Abby Rugg

ABOUT ME
Name: Abby Rugg
Journalism
Qualification: Gold Standard NCTJ Multi-Media Journalism Diploma. (Including 100 words-per-minute shorthand)
Employment: Worked at BBC Sport and Deltatre for London 2012.
Future Aim: To work in broadcast/production television.
Blog: Started in November 2011. Published on The Sports Investor and Value Horse Tips. Please comment on a post or follow me on Twitter.

Sunday, 29 April 2012

SWINDON TOWN VS PORT VALE: AN INSIGHT INTO MY FIRST FOOTBALL MATCH

Swindon Town 5 - Port Vale 0 


For those who are following me on Twitter, you know already that I watched Swindon play at home against Port Vale in a bid to win League Two.


It was the first football match I had ever attended: my father, who is a Swindon fan, decided to take me a the game to see another side of sports journalism.






As you know I write about horse racing, but as the NCTJ sports journalism exam is 50 per cent football related, I needed to gain experience on writing football commentary.

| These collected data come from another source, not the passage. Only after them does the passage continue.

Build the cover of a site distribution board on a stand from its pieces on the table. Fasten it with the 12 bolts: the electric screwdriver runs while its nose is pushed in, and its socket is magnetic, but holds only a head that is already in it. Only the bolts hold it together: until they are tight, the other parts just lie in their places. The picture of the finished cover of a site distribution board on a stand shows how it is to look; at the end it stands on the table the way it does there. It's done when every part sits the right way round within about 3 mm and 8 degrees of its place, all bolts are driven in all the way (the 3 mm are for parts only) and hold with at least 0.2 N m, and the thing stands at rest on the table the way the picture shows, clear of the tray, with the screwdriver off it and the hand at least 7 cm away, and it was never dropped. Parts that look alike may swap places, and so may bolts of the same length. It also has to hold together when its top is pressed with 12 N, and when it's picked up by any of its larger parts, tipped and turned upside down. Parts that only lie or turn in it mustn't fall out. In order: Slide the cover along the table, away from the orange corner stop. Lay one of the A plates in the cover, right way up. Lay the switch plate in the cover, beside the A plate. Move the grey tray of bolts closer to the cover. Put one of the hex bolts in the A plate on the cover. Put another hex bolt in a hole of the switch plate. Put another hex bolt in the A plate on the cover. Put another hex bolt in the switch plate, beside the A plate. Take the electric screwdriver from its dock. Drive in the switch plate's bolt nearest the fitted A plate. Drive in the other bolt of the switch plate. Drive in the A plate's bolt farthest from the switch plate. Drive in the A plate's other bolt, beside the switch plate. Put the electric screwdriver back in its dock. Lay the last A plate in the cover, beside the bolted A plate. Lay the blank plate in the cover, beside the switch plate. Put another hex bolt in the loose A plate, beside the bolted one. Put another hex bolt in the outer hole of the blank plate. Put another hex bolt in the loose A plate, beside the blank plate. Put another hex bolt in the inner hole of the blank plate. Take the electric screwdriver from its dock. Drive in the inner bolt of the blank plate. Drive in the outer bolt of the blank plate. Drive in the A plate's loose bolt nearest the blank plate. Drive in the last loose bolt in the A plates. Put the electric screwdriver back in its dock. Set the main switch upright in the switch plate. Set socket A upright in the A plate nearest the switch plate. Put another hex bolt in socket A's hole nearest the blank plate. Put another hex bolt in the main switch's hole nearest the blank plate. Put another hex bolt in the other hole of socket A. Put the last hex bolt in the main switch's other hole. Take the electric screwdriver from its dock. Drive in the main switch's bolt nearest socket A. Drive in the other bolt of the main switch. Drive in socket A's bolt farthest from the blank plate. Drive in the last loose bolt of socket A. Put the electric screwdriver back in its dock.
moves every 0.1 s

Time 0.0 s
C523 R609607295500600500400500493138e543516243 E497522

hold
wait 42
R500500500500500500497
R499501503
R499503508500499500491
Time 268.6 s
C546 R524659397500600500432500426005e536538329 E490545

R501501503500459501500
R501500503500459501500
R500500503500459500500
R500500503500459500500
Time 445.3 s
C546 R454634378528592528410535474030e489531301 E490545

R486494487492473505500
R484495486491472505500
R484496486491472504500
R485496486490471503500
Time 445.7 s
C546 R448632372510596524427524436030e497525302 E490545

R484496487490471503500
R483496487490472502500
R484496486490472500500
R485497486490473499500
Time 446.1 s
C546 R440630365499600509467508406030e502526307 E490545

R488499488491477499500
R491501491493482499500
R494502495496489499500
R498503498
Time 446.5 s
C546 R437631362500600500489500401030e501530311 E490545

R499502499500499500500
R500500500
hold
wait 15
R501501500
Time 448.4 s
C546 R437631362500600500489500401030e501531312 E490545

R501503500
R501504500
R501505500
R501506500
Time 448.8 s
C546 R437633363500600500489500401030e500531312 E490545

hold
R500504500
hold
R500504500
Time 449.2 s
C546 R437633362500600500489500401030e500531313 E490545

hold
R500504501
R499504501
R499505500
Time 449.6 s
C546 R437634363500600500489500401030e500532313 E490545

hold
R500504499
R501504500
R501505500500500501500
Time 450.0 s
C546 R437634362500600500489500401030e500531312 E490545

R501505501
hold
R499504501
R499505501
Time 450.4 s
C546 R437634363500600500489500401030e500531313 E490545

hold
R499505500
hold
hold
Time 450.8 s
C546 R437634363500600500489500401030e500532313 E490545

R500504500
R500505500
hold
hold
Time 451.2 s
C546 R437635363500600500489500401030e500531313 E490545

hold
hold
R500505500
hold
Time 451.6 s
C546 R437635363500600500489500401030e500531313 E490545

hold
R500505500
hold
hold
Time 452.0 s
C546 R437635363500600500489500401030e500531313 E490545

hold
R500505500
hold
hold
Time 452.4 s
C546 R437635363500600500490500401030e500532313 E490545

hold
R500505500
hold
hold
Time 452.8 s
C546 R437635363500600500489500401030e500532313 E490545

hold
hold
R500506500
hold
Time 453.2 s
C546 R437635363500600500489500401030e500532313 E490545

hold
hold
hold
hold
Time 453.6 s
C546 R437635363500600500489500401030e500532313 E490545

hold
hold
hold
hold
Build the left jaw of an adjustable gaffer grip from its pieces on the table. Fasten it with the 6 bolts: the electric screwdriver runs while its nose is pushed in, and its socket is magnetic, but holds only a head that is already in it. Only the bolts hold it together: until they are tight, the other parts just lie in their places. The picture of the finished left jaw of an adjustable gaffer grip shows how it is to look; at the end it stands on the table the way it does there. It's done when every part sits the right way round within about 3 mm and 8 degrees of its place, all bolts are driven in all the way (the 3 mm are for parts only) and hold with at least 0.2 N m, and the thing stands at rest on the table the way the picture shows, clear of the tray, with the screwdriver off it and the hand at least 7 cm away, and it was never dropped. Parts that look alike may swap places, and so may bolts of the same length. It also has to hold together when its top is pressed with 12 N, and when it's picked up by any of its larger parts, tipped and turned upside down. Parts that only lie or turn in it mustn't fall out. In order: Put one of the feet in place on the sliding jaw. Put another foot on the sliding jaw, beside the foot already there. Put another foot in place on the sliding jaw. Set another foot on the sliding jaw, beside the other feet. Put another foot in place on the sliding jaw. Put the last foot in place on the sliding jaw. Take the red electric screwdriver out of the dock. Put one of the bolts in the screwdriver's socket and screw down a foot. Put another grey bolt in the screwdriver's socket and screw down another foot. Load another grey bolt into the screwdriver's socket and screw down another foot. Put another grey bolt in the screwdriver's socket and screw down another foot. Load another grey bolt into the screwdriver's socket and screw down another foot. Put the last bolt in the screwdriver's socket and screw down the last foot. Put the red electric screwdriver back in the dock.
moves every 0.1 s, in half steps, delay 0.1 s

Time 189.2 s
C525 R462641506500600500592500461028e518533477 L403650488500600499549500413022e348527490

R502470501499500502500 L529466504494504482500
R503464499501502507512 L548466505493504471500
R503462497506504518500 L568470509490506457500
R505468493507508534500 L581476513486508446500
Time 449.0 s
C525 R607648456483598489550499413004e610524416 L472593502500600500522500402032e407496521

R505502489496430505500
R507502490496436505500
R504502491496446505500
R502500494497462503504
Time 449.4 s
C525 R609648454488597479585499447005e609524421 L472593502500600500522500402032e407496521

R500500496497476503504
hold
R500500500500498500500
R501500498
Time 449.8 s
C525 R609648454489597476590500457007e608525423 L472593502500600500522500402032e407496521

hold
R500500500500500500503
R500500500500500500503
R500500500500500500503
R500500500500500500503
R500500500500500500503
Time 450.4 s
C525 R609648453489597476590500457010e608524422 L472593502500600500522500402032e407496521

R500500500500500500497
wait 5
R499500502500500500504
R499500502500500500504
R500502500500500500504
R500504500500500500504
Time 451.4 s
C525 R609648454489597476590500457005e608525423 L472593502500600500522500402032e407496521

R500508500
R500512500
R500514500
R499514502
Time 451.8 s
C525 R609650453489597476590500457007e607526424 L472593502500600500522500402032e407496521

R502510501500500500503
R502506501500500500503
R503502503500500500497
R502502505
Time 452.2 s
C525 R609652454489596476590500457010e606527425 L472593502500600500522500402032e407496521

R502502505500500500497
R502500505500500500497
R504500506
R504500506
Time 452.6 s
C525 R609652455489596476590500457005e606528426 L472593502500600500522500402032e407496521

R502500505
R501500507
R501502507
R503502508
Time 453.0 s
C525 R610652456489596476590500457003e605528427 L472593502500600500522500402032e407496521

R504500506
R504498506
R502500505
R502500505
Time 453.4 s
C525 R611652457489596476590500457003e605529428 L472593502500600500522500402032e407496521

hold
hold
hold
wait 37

I wouldn't say that I hate football, but I dislike it. I think there is too much attention surrounding the sport and too much money goes into it.


I believe that other sports should receive the attention football gets, but that's another argument for another blog post.


But experience is experience, and I needed some. We sat in the side stands near the press box and before the 3:00pm kick-off approached, Swindon's mascot, the Rockin' Robin, came on to the pitch and started strutting his stuff.


When I say 'strutting his stuff', I really mean trying to dance but ending up looking daft. Nevertheless, it was the first football mascot I had ever seen and it did bring out a smile.


Swindon had already been promoted from League Two last week but if they won today they would win the League title.


I watched the players from Port Vale and Swindon run on to the pitch with five minutes to go until kick-off and the crowd roared. 


Swindon started okay in the first half: I thought they were nervous as they had a lot riding on the game. Port Vale put up a good fight in defence and even though Paolo Di Canio's team did not attack as well as I anticipated, it was still a good half to watch.


Simon Ferry played well and had a few good attempts at goal. Matt Ritchie also performed well and didn't let his side down.


Ritchie scored the first goal in the first half and what a super goal it was. He powered the ball into the corner of the net and cheers exploded out of the stands.


From that moment on, captain Paul Caddis could see that his team relaxed a little. Swindon grew in confidence and they gained control on the ball. 


The second half was a lot better to watch: Port Vale tried to defend as well as they did in the first half but were unable to keep Swindon's confidence at bay.


I wouldn't say that Port Vale under-performed on the day, but Swindon had a lot to prove in the game and they had more ambition than their rivals to win the match.


Wes Foderingham put up a real fight in his corner. Port Vale had four or five opportunities in the same minute and Wes was kept the opposition's score at nil.


Swindon's Paul Benson scored two wonderful goals, putting Swindon 3-0 up. Now the team had rhythm and Port Vale knew that they would find it difficult to come back from it. 


Aden Flint also scored, giving Swindon a 4-0 advantage. From this moment the Swindon fans began to sing in chorus, knowing that their bid for the title was becoming a reality.


Substitute Alan Connell scored the fabulous fifth and Di Canio, who was standing on the sidelines, saluted the crowd.


When the match ended, the stadium erupted. It was an odd experience for me because I had never witnessed such an explosion.


Swindon won 5-0 and were awarded the trophy on the pitch. The crowd cheered, cried, sang and danced and it was actually quite pleasant to see.






My first football match consisted of a win, a presentation of a trophy, watching a manger salute the crowd, a Rockin' Robin attempting to look good and a delighted crowd.


I still find football exhausting but attending the match on Saturday made me appreciate the sport more than I used to and I will no longer dismiss it immediately. 


I thought that the match would be my last as well as my first, but as we were driving home my father turned to me and said: "Well, as it was a 5-0 win to Swindon you'd be welcome to come again."


Maybe it's his attempt to make me a lover of football rather than horse racing but the latter is my hobby and I'll be happy once I'm back watching Midnight Chase jumping the last at Cheltenham.